Eating grass, leftovers from the trash or non-food objects can block the intestines, so your pet throws up as a result of indigestion. When this happens, throwing up just a time or two should be enough for the animal to clear the foreign object.

However, simply changing your dog’s food can cause indigestion. To help avoid this, introduce new food slowly by mixing the old and new brands together. If your pup has a sensitive digestive system, you may need to experiment with different brands and varieties until one sits well with him.

Underlying Medical Problem

If your dog throws up undigested food once or twice a week, there could be an underlying medical problem, such as inflammatory bowel syndrome. One clue is if your pet refuses to eat most brands of dog food, acts lethargic and lacks an appetite.

Other medical conditions that cause vomiting include liver failure, parasites, bloat, cancer and parvovirus. Chronic vomiting caused by a digestive problem or other medical issue requires attention from the vet so you can diagnose and treat the problem.

Speed Eating

Even good food can cause vomiting if your dog eats too fast. You can slow down your voracious canine by feeding him by hand or purchasing a special bowl for speed eaters. Obstructions in the bowl force your dog to eat around them, thus slowing him down.

Reaction to Medication

If your dog recently had an operation requiring anesthesia or has been placed on medication to help with a newly diagnosed medical problem, his vomiting could be a result of these medications. Try offering your dog gentle food he can digest easily along with water to help ensure he doesn’t become dehydrated.

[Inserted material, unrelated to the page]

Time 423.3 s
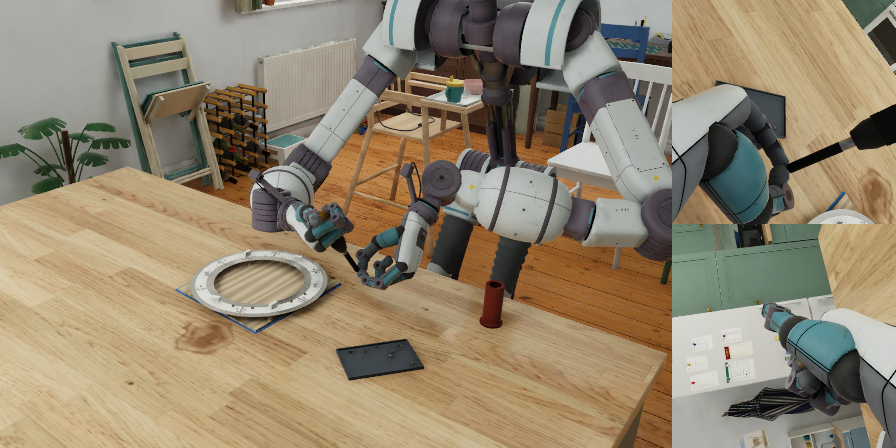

If the vomiting continues for a few days, share your concerns with your vet. A more gentle medication that treats the same condition may be available.

When to Call the Vet

Clearly, some cases of vomiting are acute and will pass quickly. Others are a sign of a serious medical condition. Take your dog to the vet immediately if you think he may have eaten something rotten, poisonous or otherwise harmful. You should also visit the vet if your pet’s vomiting is accompanied by any of the following symptoms:

  • Fever
  • Swollen abdomen
  • Diarrhea
  • Blood in the vomit or stool
  • Apparent pain or discomfort
  • Lethargic or sluggish behavior

In the end, if your dog has been throwing up, you should take him to the vet if you think there’s even a slight possibility that his health could be at risk. When it comes to preserving the life of your pet, it’s better to the safe than sorry!

Even if your pooch has a mild case of vomiting, the vet can provide the right treatment to prevent dehydration and restore the proper electrolyte balance. If your dog has an underlying medical condition, prescription medication can restore his health and prevent future vomiting.